Performance Implications
-------------------------

In essence, the choice comes down to where you want to spend your overhead
budget:

- **``none``** --- Lowest per-transfer latency (descriptor already in HBM), but
  each descriptor consumes HBM bandwidth on first fetch and HBM capacity
  permanently.
- **``swdge``** --- Flexible but uses GpSimd cycles. In GpSimd-bound kernels
  this can become a bottleneck.
- **``hwdge``** --- ~600 ns per instruction. When triggered from Scalar Engine,
  descriptor generation overlaps with earlier compute instructions in the
  pipeline, effectively hiding the cost. Frees GpSimd for other work.
- **``unknown``** --- The compiler applies heuristics to pick the best mode for
  the target and workload. Start here and only override after profiling.

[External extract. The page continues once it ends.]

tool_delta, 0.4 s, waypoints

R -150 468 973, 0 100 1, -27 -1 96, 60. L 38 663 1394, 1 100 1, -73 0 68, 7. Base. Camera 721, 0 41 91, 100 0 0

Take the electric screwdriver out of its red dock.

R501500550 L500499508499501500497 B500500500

In summary, use ``unknown`` until profiling tells you otherwise, then
switch to the specific mode that addresses the bottleneck you observe.


Code Examples
--------------

Static copy (no DGE)
^^^^^^^^^^^^^^^^^^^^^

.. code-block:: python

   import neuronxcc.nki.isa as nisa

   # Pre-computed descriptors — addresses fully known at compile time
   nisa.dma_copy(dst=sbuf_tile, src=hbm_tensor,
                 dge_mode=nisa.dge_mode.none,
                 name="static_load")

Software DGE copy with dynamic address
^^^^^^^^^^^^^^^^^^^^^^^^^^^^^^^^^^^^^^^^

.. code-block:: python

   import neuronxcc.nki.isa as nisa

   # GpSimd generates the descriptor at runtime
   nisa.dma_copy(dst=sbuf_tile, src=hbm_tensor,
                 dge_mode=nisa.dge_mode.swdge,
                 name="dynamic_load")

Hardware DGE copy
^^^^^^^^^^^^^^^^^^

.. code-block:: python

   import neuronxcc.nki.isa as nisa

   # Hardware DGE block generates the descriptor (NeuronCore-v3+)
   nisa.dma_copy(dst=sbuf_tile, src=hbm_tensor,
                 dge_mode=nisa.dge_mode.hwdge,
                 name="hwdge_load")

Hardware DGE transpose
^^^^^^^^^^^^^^^^^^^^^^^

.. code-block:: python

   import neuronxcc.nki.isa as nisa

   # src must be [16, ...] with last dim divisible by 128, 2-byte dtype
   nisa.dma_transpose(dst=sbuf_tile, src=hbm_tensor,
                      dge_mode=nisa.dge_mode.hwdge,
                      name="hwdge_transpose")

Software DGE indirect transpose (gather + transpose)
^^^^^^^^^^^^^^^^^^^^^^^^^^^^^^^^^^^^^^^^^^^^^^^^^^^^^^

.. code-block:: python

   import neuronxcc.nki.isa as nisa

   # indices is a 2-D uint32 SBUF tensor; src is on HBM
   # Effectively: dst = src[indices.T.flatten()[:src.shape[0]], :].T
   nisa.dma_transpose(dst=sbuf_tile, src=hbm_tensor[indices],
                      dge_mode=nisa.dge_mode.swdge,
                      name="gather_transpose")

Compiler-selected mode (default)
^^^^^^^^^^^^^^^^^^^^^^^^^^^^^^^^^^

.. code-block:: python

   import neuronxcc.nki.isa as nisa

   # Let the compiler pick the best DGE mode
   nisa.dma_copy(dst=sbuf_tile, src=hbm_tensor,
                 name="auto_load")

   nisa.dma_transpose(dst=sbuf_tile, src=hbm_tensor,
                      name="auto_transpose")